The mean of z is 7.8 minutes. The mean of zb is 8.8 minutes, about 13% higher. The mean of y is 4.4, half the mean of zb.

As an aside, the Red Line schedule reports that trains run every 9 minutes during peak times. This is close to the average of zb, but higher than the average of z. I exchanged email with a representative of the MBTA, who confirmed that the reported time between trains is deliberately conservative in order to account for variability.

8.4 Predicting wait times

Figure 8.3: Prior and posterior of x and predicted y.

Let’s get back to the motivating question: suppose that when I arrive at the platform I see 10 people waiting. How long should I expect to wait until the next train arrives?

As always, let’s start with the easiest version of the problem and work our way up. Suppose we are given the actual distribution of z, and we know that the passenger arrival rate, λ, is 2 passengers per minute.

In that case we can:

Use the distribution of z to compute the prior distribution of zp, the time between trains as seen by a passenger.
Then we can use the number of passengers to estimate the distribution of x, the elapsed time since the last train.
Finally, we use the relation y = zp - x to get the distribution of y.

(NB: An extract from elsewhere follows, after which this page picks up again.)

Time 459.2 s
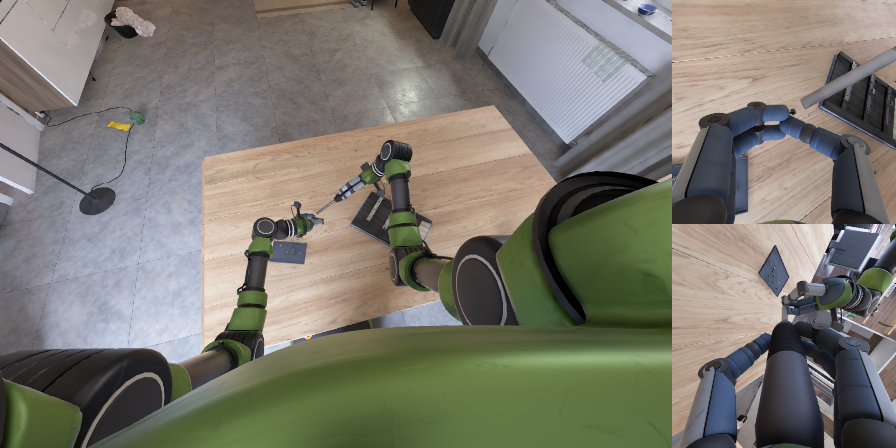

The first step is to create a WaitTimeCalculator that encapsulates the distributions of zp, x, and y, prior to taking into account the number of passengers.

    wtc = WaitTimeCalculator(pmf_z)

pmf_z is the given distribution of gap times.

The next step is to make an ElapsedTimeEstimator (defined below), which encapsulates the posterior distribution of x and the predictive distribution of y.

    ete = ElapsedTimeEstimator(wtc,
                               lam=2.0/60,
                               num_passengers=15)

The parameters are the WaitTimeCalculator, the passenger arrival rate, lam (expressed in passengers per second), and the observed number of passengers, let’s say 15.

Here is the definition of ElapsedTimeEstimator:

class ElapsedTimeEstimator(object):

    def __init__(self, wtc, lam, num_passengers):
        self.prior_x = Elapsed(wtc.pmf_x)

        self.post_x = self.prior_x.Copy()
        self.post_x.Update((lam, num_passengers))

        self.pmf_y = PredictWaitTime(wtc.pmf_zb, self.post_x)

prior_x and posterior_x are the prior and posterior distributions of elapsed time. pmf_y is the predictive distribution of wait time.

ElapsedTimeEstimator uses Elapsed and PredictWaitTime, defined below.

Elapsed is a Suite that represents the hypothetical distribution of x. The prior distribution of x comes straight from the WaitTimeCalculator. Then we use the data, which consists of the arrival rate, lam, and the number of passengers on the platform, to compute the posterior distribution.

Here’s the definition of Elapsed:

class Elapsed(thinkbayes.Suite):

    def Likelihood(self, data, hypo):
        x = hypo
        lam, k = data
        like = thinkbayes.EvalPoissonPmf(k, lam * x)
        return like

As always, Likelihood takes a hypothesis and data, and computes the likelihood of the data under the hypothesis. In this case hypo is the elapsed time since the last train and data is a tuple of lam and the number of passengers.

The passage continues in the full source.